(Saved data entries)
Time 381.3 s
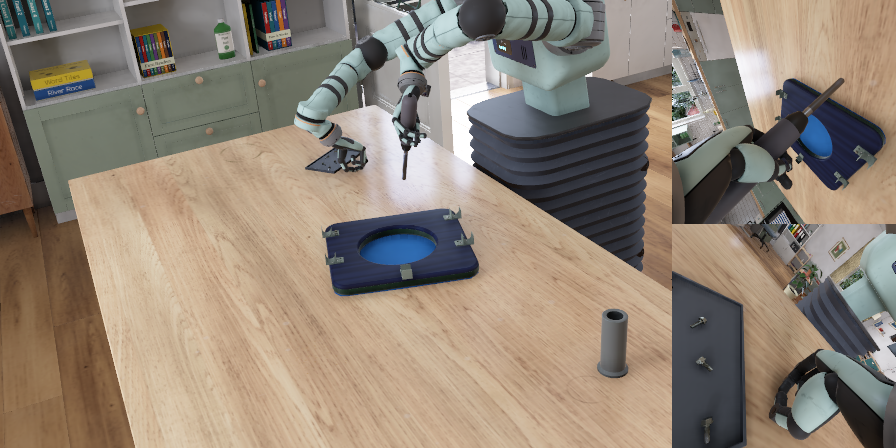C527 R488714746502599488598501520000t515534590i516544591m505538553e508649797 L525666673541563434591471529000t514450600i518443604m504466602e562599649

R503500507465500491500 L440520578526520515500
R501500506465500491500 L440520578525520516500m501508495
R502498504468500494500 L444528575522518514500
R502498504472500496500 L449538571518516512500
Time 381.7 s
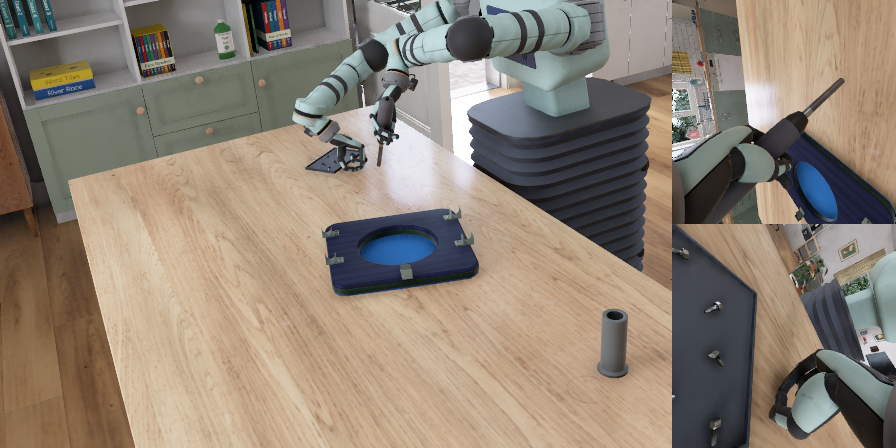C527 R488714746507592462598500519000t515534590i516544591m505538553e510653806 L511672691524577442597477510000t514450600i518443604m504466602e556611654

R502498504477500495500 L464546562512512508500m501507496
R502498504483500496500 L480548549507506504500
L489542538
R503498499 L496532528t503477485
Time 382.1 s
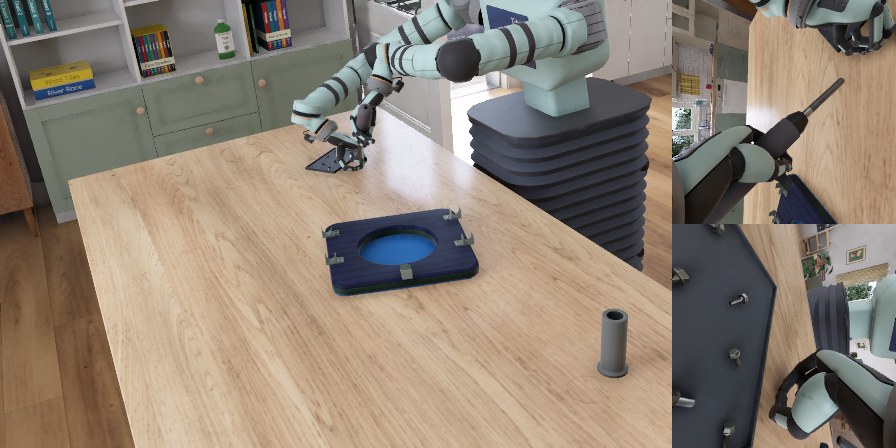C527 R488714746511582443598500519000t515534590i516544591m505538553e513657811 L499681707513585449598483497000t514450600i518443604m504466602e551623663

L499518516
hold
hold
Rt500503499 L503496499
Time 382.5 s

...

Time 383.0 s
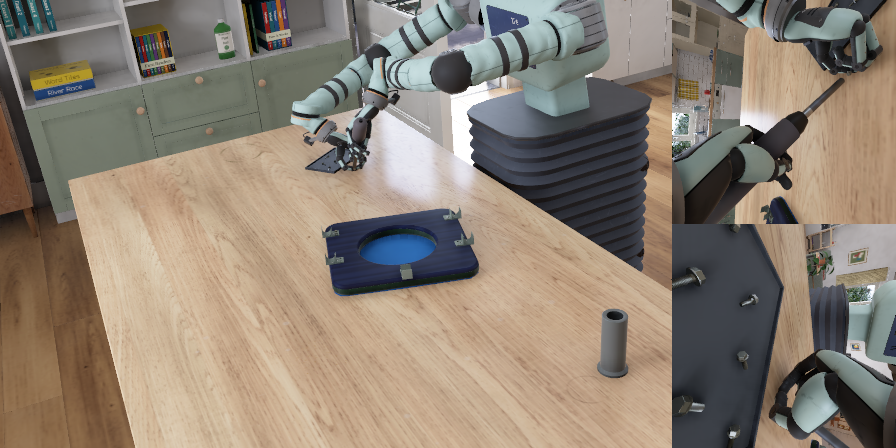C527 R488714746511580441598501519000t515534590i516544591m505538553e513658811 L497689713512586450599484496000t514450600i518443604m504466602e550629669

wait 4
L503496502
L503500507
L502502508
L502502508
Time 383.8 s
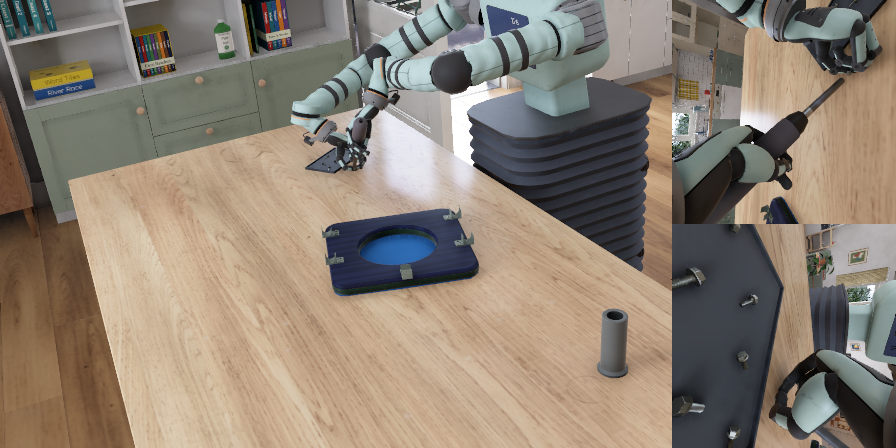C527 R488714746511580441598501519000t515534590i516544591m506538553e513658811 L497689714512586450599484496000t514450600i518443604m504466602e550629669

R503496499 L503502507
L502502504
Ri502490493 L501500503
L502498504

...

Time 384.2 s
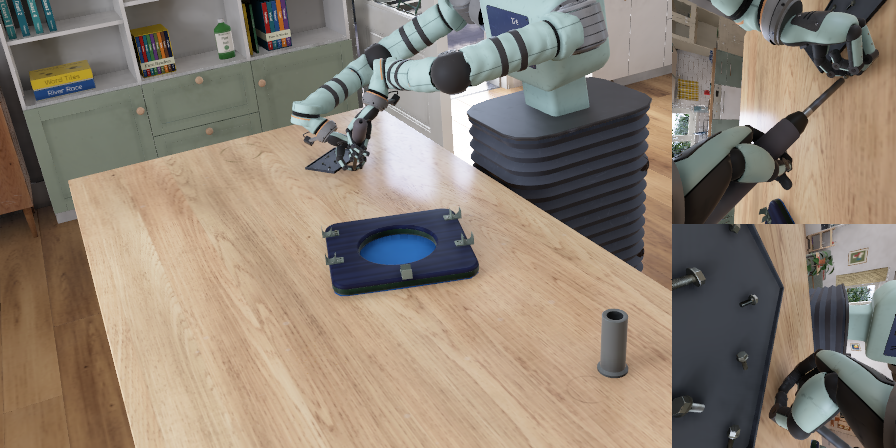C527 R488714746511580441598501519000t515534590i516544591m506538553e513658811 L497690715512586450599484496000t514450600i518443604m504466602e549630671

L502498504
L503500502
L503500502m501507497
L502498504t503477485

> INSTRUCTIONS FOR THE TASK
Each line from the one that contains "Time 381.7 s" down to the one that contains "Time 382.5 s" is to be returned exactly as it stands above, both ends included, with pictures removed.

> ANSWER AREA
Time 381.7 s
C527 R488714746507592462598500519000t515534590i516544591m505538553e510653806 L511672691524577442597477510000t514450600i518443604m504466602e556611654

R502498504477500495500 L464546562512512508500m501507496
R502498504483500496500 L480548549507506504500
L489542538
R503498499 L496532528t503477485
Time 382.1 s
C527 R488714746511582443598500519000t515534590i516544591m505538553e513657811 L499681707513585449598483497000t514450600i518443604m504466602e551623663

L499518516
hold
hold
Rt500503499 L503496499
Time 382.5 s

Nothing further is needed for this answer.